Mr Anderson used a Commons debate on low skills in Britain's industrial heartlands to reveal depressing new figures to illustrate the gap with most of the country.
And he warned that even the region's exciting new industries - such as 'clean coal' and electric cars - would fail to reach the long-term jobless without urgent action.
Mr Anderson is the new chairman of the all-party group on coalfield communities, which has helped produce a detailed report - entitled 'What a Waste' - on the chronic lack of skills of many people who live there.
It states that 54 per cent of adults are educated no higher than national vocational qualification (NVQ) level two - but the problem is much worse in Easington, County Durham (64 per cent) and in Sunderland (60 per cent).
Comparing adults with no formal qualifications, the British average is 13 per cent - but is higher in County Durham (14 per cent) and Gateshead (17 per cent).
Mr Anderson warned that the government's focus was on improving the skills of under-25s at NVQ levels two and three - which penalised older workers, with even less skills.
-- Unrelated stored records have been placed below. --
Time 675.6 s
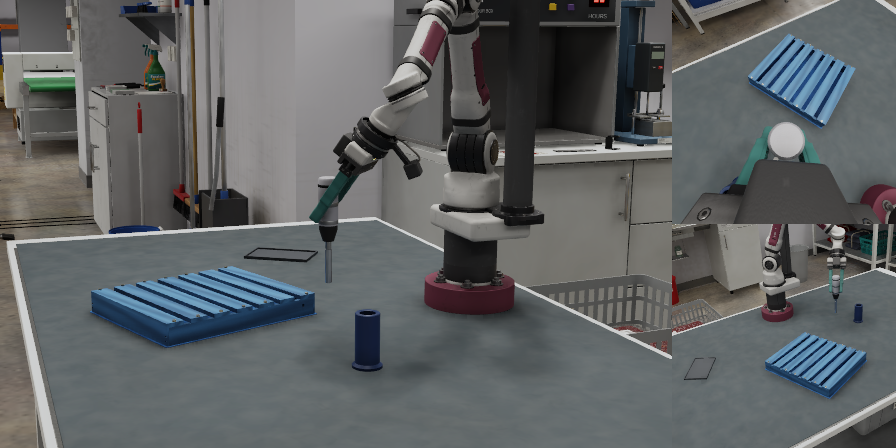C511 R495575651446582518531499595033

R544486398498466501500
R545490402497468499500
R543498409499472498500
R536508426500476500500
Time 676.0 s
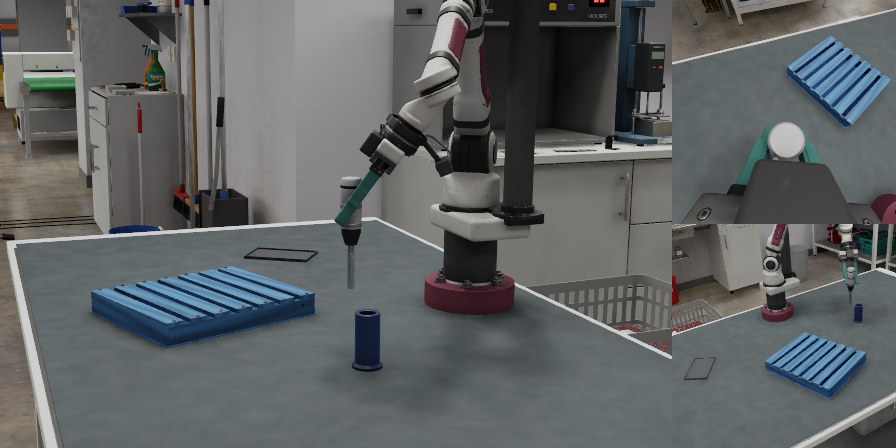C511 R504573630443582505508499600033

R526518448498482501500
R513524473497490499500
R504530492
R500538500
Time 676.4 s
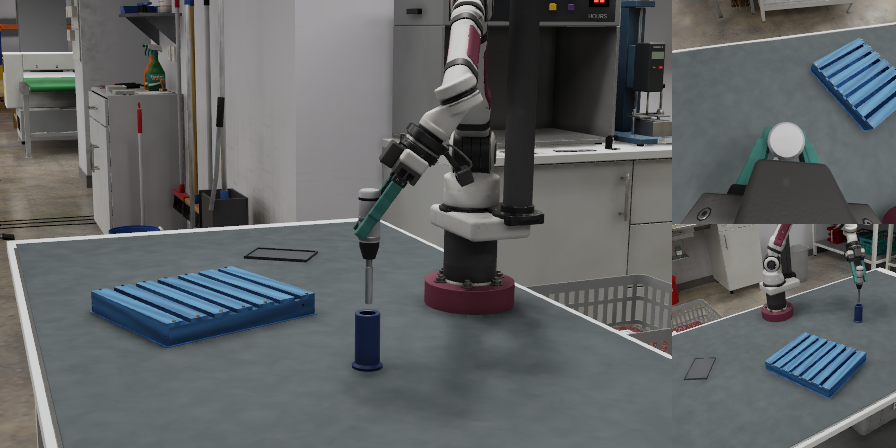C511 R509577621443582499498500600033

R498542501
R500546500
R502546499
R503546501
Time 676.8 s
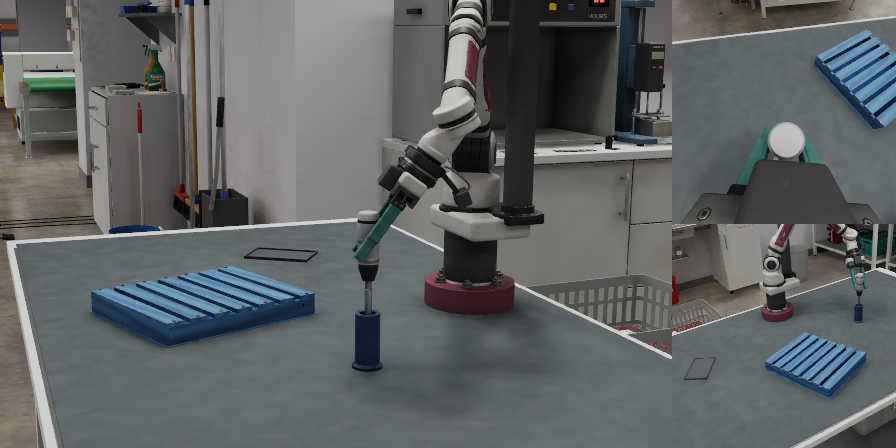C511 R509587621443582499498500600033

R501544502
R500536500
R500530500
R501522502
And he said: "In many ways, things are now worse for those people than they were even 20 years ago because we face a much more global marketplace.
"The only answer is to give people in such communities the skills they need to face those challenges.
"I realise that the government are focused on that, but I make no apology for saying that the people we are talking about are a special case, given the situation that they have faced for so long."
Mr Anderson also warned that many adults with low skills would not return to formal education in colleges, or schools. Arguing for mentors to reach them, he said: "It is a case of taking the mountain to Mohammed."
And, describing the North-East's new industries, he said: "We could well see people moving from one highly paid job to another - while the people who are not in work do not get into work."
In reply, the skills minister Kevin Brennan agreed to meet with the the all-party coalfields group and to study the report it had produced.
Mr Brennan said: "I agree that we need to invest in mentors to work with and encourage the sort of people whom he [Mr Anderson] mentioned, to provide them with a way out of the poverty trap."